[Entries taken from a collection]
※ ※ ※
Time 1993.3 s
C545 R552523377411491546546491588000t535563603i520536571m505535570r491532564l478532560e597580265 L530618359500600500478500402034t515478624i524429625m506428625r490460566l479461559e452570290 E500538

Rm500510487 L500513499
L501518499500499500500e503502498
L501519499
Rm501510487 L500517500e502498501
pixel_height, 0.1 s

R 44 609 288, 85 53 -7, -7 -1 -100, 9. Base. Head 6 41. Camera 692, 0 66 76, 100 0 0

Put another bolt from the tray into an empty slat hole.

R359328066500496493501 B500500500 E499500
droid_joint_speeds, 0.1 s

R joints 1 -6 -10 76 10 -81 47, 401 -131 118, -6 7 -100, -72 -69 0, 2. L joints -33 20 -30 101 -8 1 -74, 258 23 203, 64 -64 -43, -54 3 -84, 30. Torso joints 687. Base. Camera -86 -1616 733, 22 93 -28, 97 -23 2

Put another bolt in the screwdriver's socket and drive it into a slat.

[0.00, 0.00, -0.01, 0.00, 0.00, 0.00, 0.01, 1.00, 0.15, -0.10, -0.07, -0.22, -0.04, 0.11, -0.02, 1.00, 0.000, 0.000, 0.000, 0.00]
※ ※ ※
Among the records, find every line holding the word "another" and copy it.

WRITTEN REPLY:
Put another bolt from the tray into an empty slat hole.
Put another bolt in the screwdriver's socket and drive it into a slat.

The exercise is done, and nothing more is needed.